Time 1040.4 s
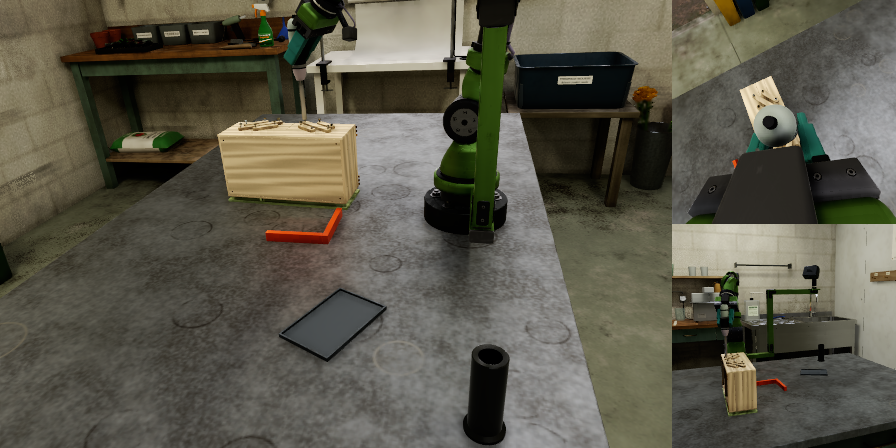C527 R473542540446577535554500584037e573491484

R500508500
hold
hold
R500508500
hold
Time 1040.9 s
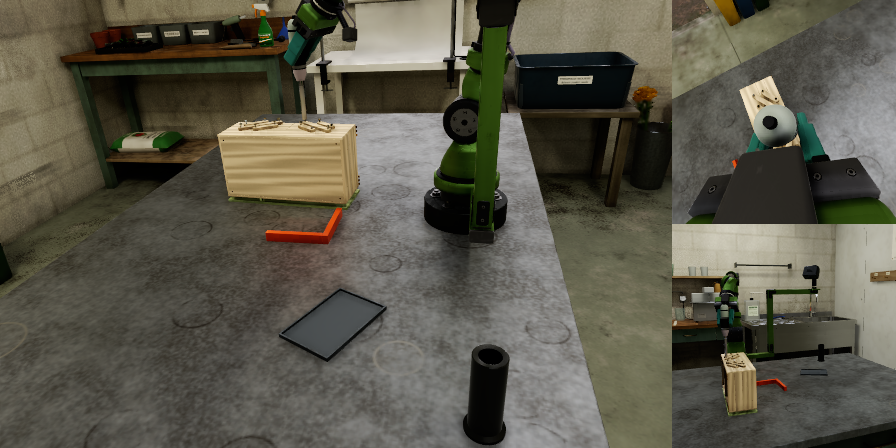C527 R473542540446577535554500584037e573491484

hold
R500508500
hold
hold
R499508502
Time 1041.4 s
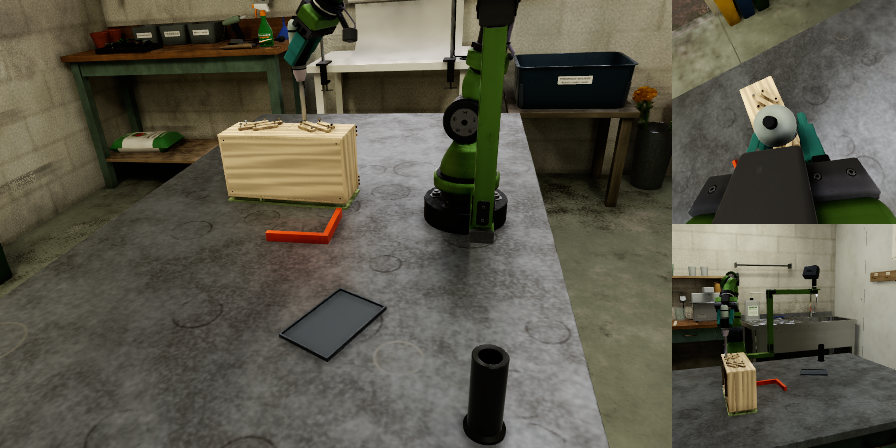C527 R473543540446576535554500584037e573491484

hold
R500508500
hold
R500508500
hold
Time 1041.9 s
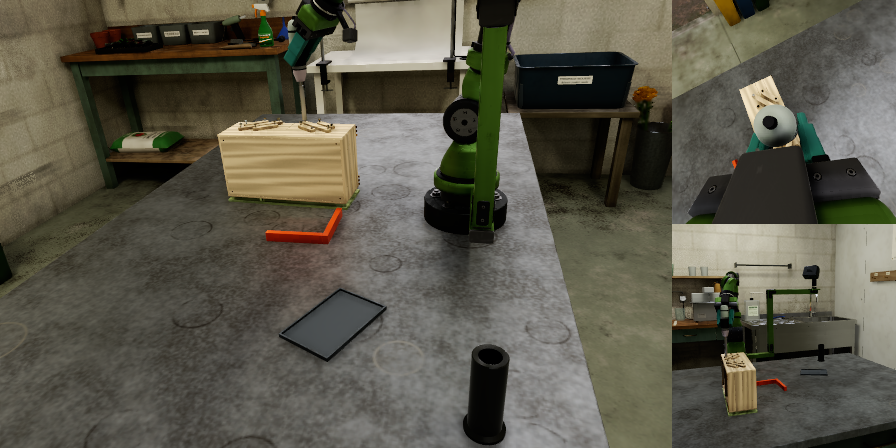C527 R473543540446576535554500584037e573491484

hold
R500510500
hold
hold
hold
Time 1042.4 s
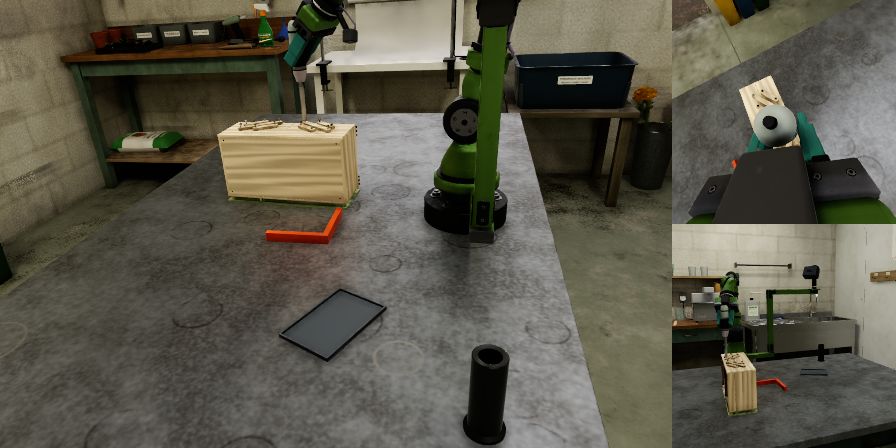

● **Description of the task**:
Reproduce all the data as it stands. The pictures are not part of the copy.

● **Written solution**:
Time 1040.4 s
C527 R473542540446577535554500584037e573491484

R500508500
hold
hold
R500508500
hold
Time 1040.9 s
C527 R473542540446577535554500584037e573491484

hold
R500508500
hold
hold
R499508502
Time 1041.4 s
C527 R473543540446576535554500584037e573491484

hold
R500508500
hold
R500508500
hold
Time 1041.9 s
C527 R473543540446576535554500584037e573491484

hold
R500510500
hold
hold
hold
Time 1042.4 s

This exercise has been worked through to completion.